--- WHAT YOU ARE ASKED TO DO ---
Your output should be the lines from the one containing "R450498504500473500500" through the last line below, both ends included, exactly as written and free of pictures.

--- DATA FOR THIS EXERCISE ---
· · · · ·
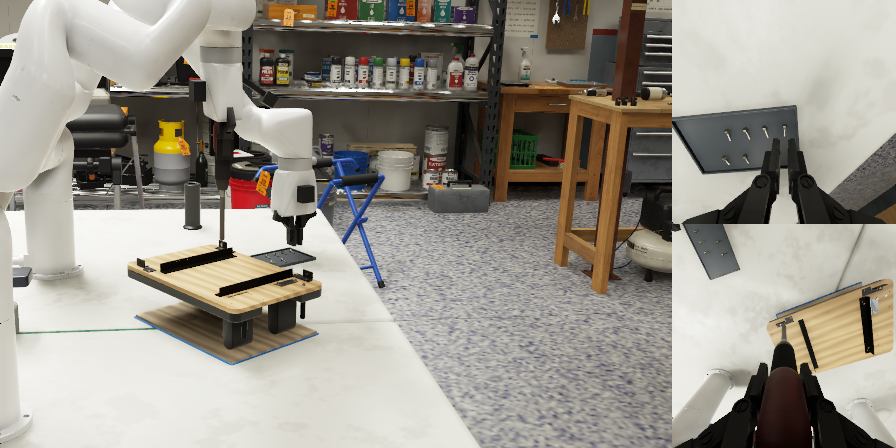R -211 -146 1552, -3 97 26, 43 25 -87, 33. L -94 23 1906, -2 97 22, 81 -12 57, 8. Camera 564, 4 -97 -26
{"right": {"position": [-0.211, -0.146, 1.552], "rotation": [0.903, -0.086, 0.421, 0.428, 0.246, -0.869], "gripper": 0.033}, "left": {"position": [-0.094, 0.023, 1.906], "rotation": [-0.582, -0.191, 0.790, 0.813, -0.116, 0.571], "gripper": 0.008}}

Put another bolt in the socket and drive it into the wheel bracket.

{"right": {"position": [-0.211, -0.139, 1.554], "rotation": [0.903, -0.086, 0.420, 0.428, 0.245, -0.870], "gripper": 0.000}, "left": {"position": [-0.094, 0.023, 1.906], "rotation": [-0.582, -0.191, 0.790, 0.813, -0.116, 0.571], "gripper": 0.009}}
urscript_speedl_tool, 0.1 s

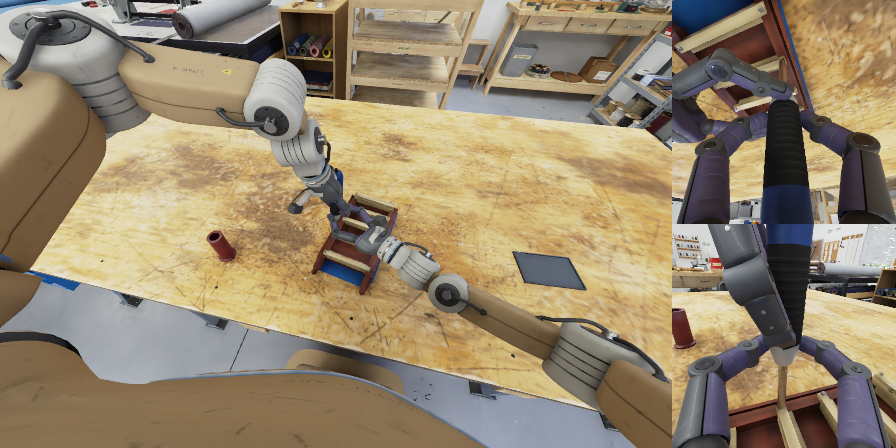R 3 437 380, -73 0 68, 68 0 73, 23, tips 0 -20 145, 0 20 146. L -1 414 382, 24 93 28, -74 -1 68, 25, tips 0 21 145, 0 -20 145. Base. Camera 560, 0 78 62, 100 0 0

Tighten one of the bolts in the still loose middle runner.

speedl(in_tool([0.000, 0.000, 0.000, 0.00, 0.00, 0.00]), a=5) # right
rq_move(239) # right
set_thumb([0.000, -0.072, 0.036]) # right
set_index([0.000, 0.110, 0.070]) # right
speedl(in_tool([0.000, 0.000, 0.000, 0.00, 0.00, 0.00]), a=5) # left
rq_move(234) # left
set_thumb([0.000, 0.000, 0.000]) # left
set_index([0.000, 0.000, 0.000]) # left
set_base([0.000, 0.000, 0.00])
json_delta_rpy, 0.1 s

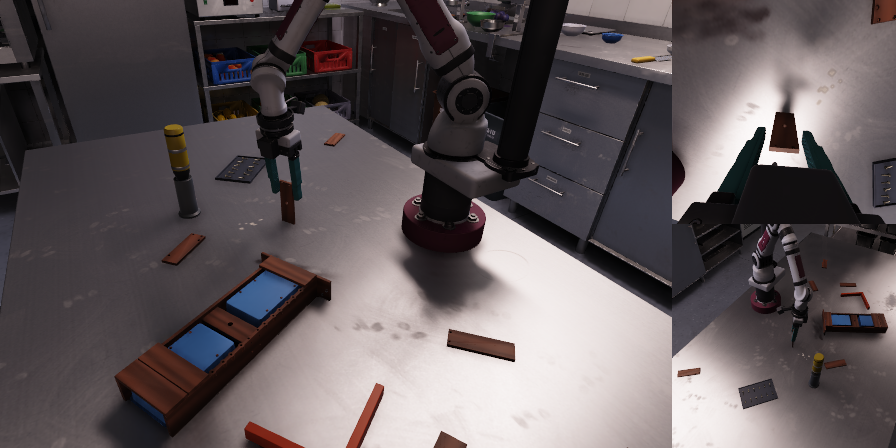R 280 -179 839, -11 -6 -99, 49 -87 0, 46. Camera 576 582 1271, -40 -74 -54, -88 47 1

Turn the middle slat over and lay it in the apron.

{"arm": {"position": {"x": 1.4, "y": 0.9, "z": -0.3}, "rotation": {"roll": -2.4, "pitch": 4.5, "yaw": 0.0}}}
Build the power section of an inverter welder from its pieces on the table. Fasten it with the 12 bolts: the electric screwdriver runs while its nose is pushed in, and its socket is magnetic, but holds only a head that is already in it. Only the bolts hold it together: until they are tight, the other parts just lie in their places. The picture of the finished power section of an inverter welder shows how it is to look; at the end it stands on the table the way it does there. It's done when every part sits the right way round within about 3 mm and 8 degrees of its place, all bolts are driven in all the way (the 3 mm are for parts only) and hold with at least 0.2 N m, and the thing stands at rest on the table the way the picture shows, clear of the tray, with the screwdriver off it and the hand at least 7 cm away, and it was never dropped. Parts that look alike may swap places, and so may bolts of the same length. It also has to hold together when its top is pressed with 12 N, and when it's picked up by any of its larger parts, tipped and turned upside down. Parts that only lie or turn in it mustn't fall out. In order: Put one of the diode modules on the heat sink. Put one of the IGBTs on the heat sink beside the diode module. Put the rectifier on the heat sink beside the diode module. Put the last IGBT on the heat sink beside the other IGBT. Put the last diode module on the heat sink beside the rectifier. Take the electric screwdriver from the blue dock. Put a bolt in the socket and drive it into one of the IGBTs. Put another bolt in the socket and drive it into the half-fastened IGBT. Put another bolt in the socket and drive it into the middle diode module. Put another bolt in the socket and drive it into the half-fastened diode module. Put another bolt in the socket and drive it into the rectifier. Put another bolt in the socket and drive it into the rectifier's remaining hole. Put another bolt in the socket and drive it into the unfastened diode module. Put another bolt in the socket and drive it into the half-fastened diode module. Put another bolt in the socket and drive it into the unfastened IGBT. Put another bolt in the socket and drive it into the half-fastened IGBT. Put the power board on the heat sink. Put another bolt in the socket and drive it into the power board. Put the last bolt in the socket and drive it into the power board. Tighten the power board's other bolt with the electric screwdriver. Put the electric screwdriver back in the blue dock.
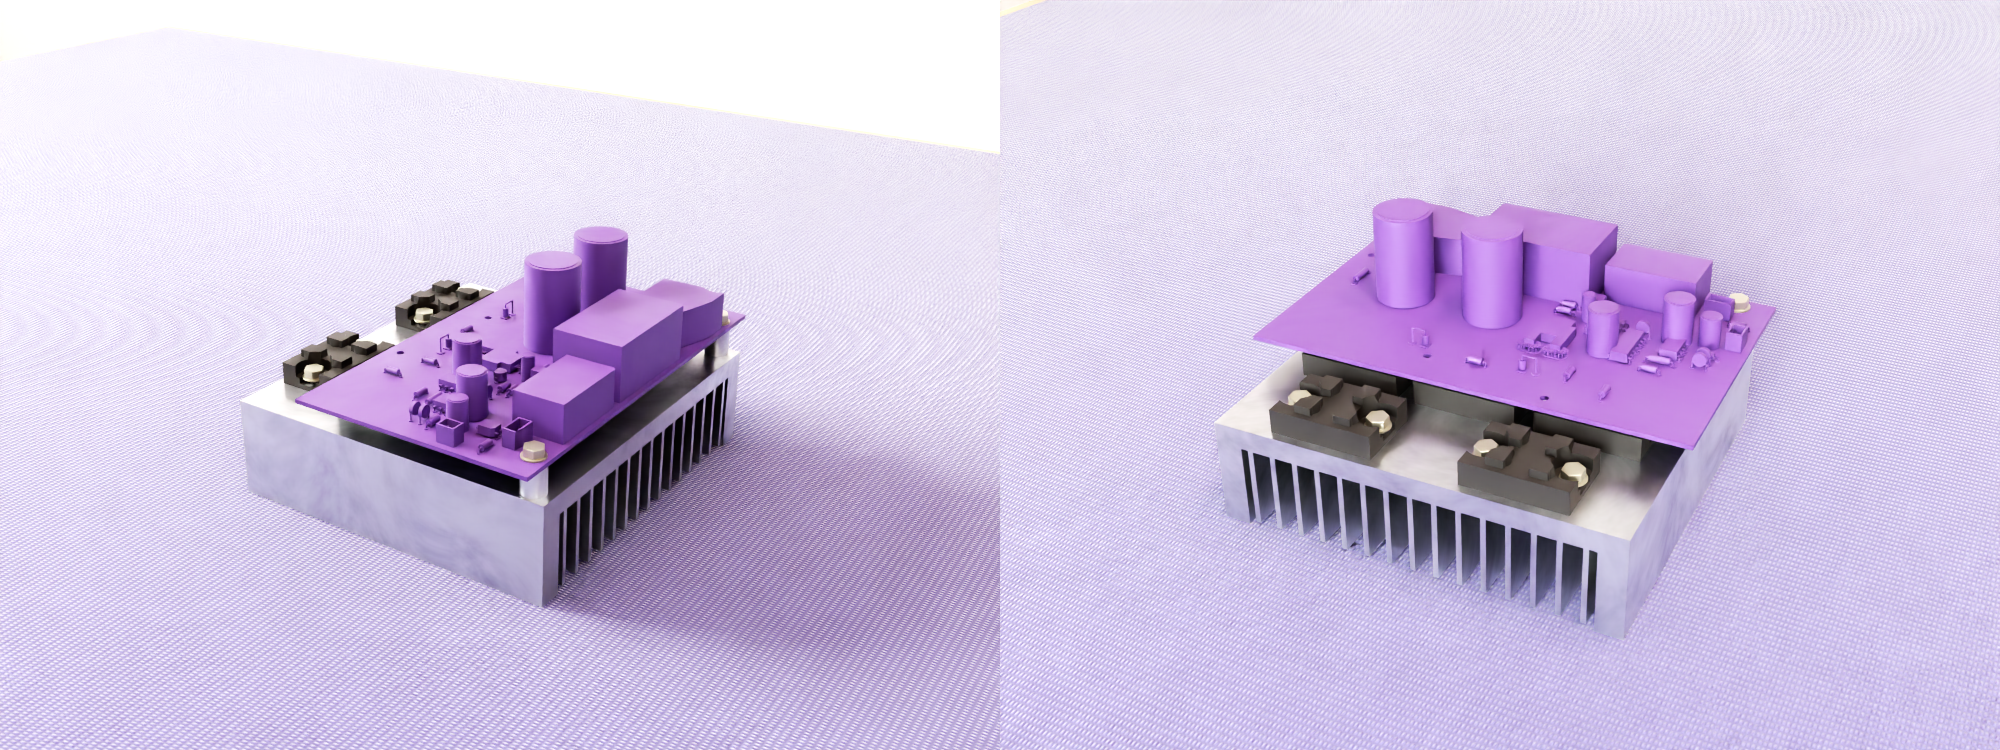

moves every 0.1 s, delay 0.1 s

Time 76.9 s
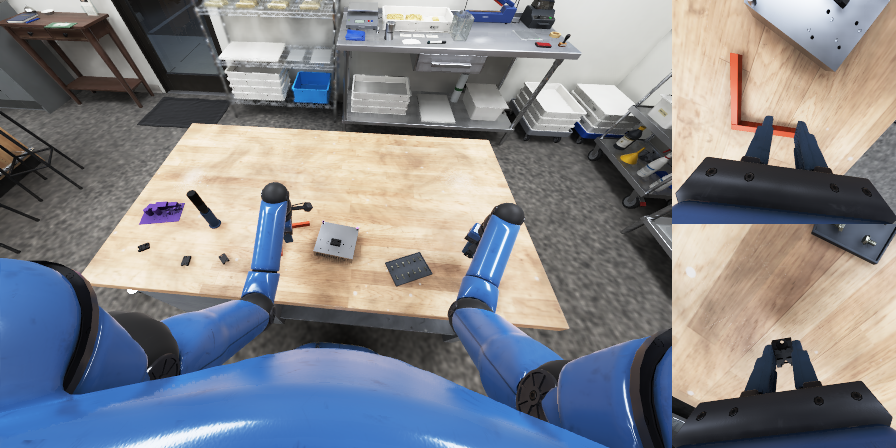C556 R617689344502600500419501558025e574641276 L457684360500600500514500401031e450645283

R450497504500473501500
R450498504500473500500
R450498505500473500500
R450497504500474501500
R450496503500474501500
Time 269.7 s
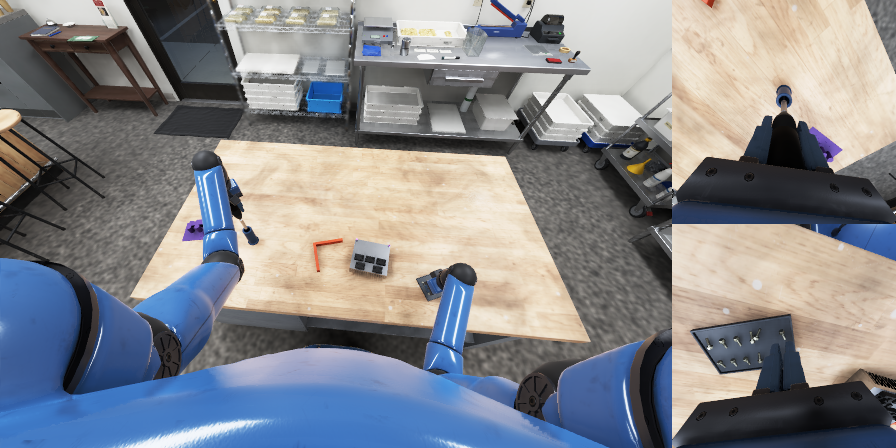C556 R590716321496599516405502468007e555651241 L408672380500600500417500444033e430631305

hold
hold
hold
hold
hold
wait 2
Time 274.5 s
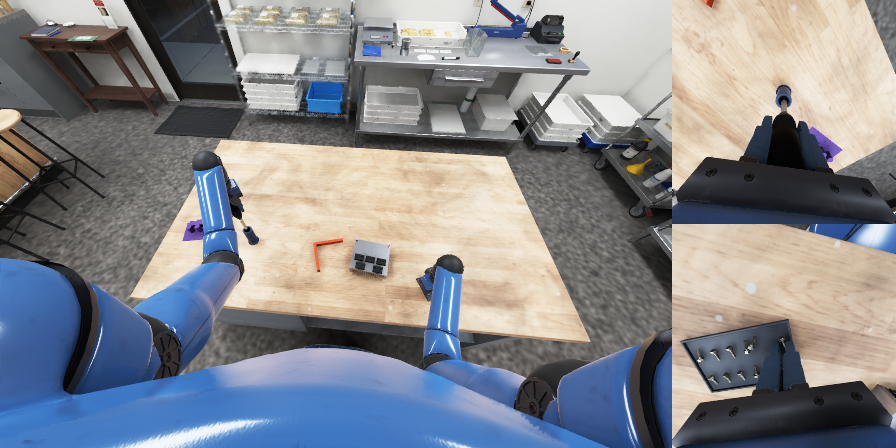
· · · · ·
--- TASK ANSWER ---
R450498504500473500500
R450498505500473500500
R450497504500474501500
R450496503500474501500
Time 269.7 s
C556 R590716321496599516405502468007e555651241 L408672380500600500417500444033e430631305

hold
hold
hold
hold
hold
wait 2
Time 274.5 s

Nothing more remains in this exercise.